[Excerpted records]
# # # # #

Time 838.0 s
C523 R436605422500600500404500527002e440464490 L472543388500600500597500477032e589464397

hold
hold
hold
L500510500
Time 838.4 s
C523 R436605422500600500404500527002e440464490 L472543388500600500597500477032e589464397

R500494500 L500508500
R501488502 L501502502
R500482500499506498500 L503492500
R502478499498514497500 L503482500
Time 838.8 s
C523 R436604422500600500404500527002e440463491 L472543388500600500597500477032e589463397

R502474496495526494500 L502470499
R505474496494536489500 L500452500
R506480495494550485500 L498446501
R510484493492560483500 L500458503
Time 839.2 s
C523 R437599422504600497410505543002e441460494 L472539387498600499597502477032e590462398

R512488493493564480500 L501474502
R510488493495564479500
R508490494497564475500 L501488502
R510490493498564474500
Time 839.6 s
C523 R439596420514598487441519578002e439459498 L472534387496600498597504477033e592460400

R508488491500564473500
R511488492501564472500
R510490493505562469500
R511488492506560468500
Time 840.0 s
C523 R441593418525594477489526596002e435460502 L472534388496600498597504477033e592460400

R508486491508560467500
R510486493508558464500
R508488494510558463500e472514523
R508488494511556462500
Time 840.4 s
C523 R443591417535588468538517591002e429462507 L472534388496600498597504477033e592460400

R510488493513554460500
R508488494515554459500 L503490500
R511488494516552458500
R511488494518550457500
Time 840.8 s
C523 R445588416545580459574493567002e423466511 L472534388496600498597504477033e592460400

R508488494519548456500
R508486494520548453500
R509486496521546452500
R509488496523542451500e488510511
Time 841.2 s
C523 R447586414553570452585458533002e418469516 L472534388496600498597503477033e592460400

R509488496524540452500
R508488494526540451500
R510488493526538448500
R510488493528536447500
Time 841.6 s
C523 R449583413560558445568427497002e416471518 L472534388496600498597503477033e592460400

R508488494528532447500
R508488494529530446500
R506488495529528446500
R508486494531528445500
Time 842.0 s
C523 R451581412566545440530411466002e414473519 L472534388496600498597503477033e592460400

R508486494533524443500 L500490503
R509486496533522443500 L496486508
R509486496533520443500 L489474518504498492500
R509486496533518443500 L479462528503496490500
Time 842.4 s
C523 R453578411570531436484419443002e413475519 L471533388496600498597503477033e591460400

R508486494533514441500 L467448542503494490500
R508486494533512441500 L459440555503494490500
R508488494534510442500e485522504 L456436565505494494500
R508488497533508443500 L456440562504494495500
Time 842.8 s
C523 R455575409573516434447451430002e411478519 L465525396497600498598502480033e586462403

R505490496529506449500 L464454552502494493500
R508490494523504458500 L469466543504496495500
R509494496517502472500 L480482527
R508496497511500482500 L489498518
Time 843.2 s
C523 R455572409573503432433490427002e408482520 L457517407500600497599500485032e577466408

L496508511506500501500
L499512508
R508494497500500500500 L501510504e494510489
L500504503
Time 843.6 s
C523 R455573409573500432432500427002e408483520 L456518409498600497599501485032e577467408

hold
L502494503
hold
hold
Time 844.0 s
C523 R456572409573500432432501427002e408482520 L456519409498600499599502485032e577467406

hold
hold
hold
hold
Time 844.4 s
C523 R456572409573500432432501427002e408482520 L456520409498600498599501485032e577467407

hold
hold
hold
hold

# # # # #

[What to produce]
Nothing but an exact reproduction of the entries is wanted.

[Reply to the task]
Time 838.0 s
C523 R436605422500600500404500527002e440464490 L472543388500600500597500477032e589464397

hold
hold
hold
L500510500
Time 838.4 s
C523 R436605422500600500404500527002e440464490 L472543388500600500597500477032e589464397

R500494500 L500508500
R501488502 L501502502
R500482500499506498500 L503492500
R502478499498514497500 L503482500
Time 838.8 s
C523 R436604422500600500404500527002e440463491 L472543388500600500597500477032e589463397

R502474496495526494500 L502470499
R505474496494536489500 L500452500
R506480495494550485500 L498446501
R510484493492560483500 L500458503
Time 839.2 s
C523 R437599422504600497410505543002e441460494 L472539387498600499597502477032e590462398

R512488493493564480500 L501474502
R510488493495564479500
R508490494497564475500 L501488502
R510490493498564474500
Time 839.6 s
C523 R439596420514598487441519578002e439459498 L472534387496600498597504477033e592460400

R508488491500564473500
R511488492501564472500
R510490493505562469500
R511488492506560468500
Time 840.0 s
C523 R441593418525594477489526596002e435460502 L472534388496600498597504477033e592460400

R508486491508560467500
R510486493508558464500
R508488494510558463500e472514523
R508488494511556462500
Time 840.4 s
C523 R443591417535588468538517591002e429462507 L472534388496600498597504477033e592460400

R510488493513554460500
R508488494515554459500 L503490500
R511488494516552458500
R511488494518550457500
Time 840.8 s
C523 R445588416545580459574493567002e423466511 L472534388496600498597504477033e592460400

R508488494519548456500
R508486494520548453500
R509486496521546452500
R509488496523542451500e488510511
Time 841.2 s
C523 R447586414553570452585458533002e418469516 L472534388496600498597503477033e592460400

R509488496524540452500
R508488494526540451500
R510488493526538448500
R510488493528536447500
Time 841.6 s
C523 R449583413560558445568427497002e416471518 L472534388496600498597503477033e592460400

R508488494528532447500
R508488494529530446500
R506488495529528446500
R508486494531528445500
Time 842.0 s
C523 R451581412566545440530411466002e414473519 L472534388496600498597503477033e592460400

R508486494533524443500 L500490503
R509486496533522443500 L496486508
R509486496533520443500 L489474518504498492500
R509486496533518443500 L479462528503496490500
Time 842.4 s
C523 R453578411570531436484419443002e413475519 L471533388496600498597503477033e591460400

R508486494533514441500 L467448542503494490500
R508486494533512441500 L459440555503494490500
R508488494534510442500e485522504 L456436565505494494500
R508488497533508443500 L456440562504494495500
Time 842.8 s
C523 R455575409573516434447451430002e411478519 L465525396497600498598502480033e586462403

R505490496529506449500 L464454552502494493500
R508490494523504458500 L469466543504496495500
R509494496517502472500 L480482527
R508496497511500482500 L489498518
Time 843.2 s
C523 R455572409573503432433490427002e408482520 L457517407500600497599500485032e577466408

L496508511506500501500
L499512508
R508494497500500500500 L501510504e494510489
L500504503
Time 843.6 s
C523 R455573409573500432432500427002e408483520 L456518409498600497599501485032e577467408

hold
L502494503
hold
hold
Time 844.0 s
C523 R456572409573500432432501427002e408482520 L456519409498600499599502485032e577467406

hold
hold
hold
hold
Time 844.4 s
C523 R456572409573500432432501427002e408482520 L456520409498600498599501485032e577467407

hold
hold
hold
hold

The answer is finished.